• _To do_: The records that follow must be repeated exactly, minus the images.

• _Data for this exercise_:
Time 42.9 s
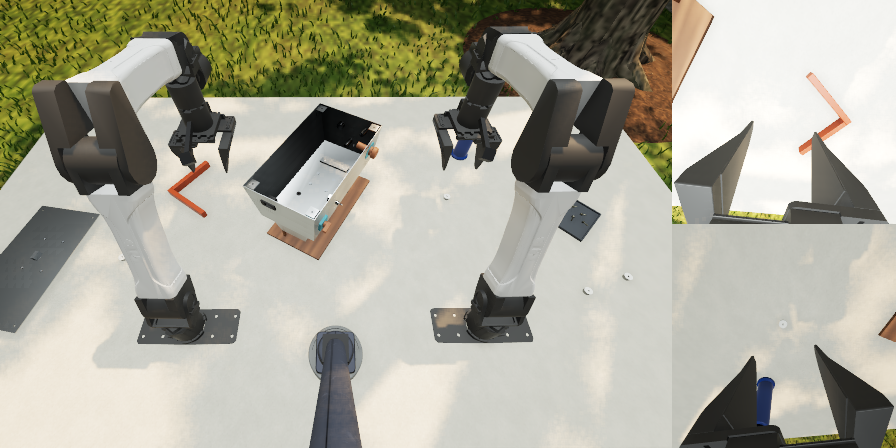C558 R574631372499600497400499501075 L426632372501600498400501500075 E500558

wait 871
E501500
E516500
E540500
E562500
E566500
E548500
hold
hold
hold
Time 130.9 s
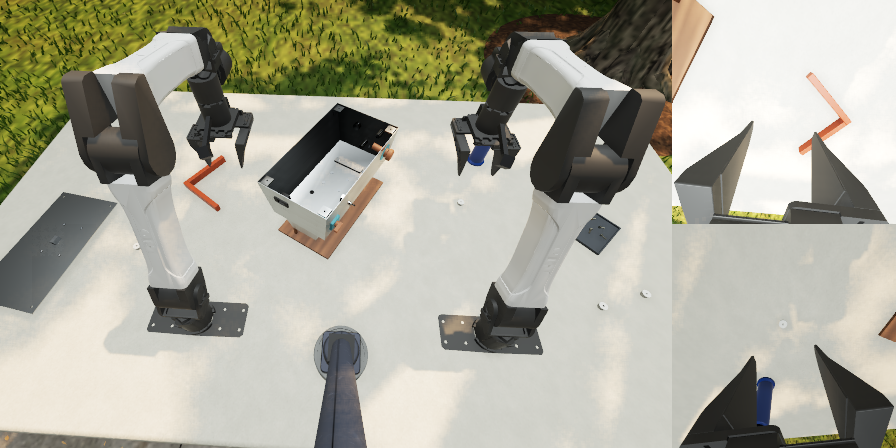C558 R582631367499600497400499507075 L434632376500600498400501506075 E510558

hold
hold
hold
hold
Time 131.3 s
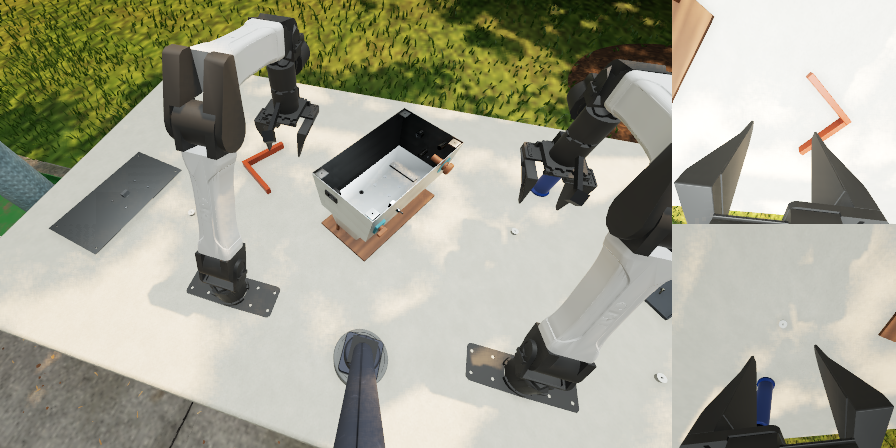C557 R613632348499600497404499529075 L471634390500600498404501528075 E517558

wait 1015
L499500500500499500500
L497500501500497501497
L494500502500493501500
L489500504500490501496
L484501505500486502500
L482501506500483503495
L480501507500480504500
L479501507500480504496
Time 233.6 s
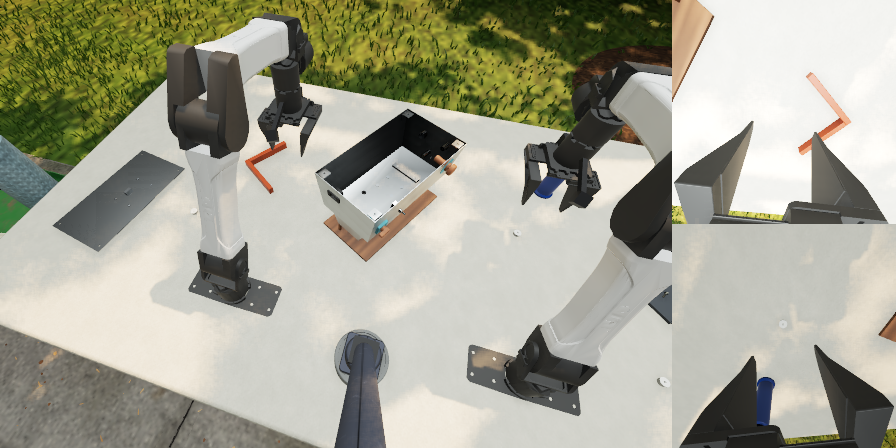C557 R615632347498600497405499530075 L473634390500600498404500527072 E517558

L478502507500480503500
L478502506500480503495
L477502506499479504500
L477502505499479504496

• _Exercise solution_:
Time 42.9 s
C558 R574631372499600497400499501075 L426632372501600498400501500075 E500558

wait 871
E501500
E516500
E540500
E562500
E566500
E548500
hold
hold
hold
Time 130.9 s
C558 R582631367499600497400499507075 L434632376500600498400501506075 E510558

hold
hold
hold
hold
Time 131.3 s
C557 R613632348499600497404499529075 L471634390500600498404501528075 E517558

wait 1015
L499500500500499500500
L497500501500497501497
L494500502500493501500
L489500504500490501496
L484501505500486502500
L482501506500483503495
L480501507500480504500
L479501507500480504496
Time 233.6 s
C557 R615632347498600497405499530075 L473634390500600498404500527072 E517558

L478502507500480503500
L478502506500480503495
L477502506499479504500
L477502505499479504496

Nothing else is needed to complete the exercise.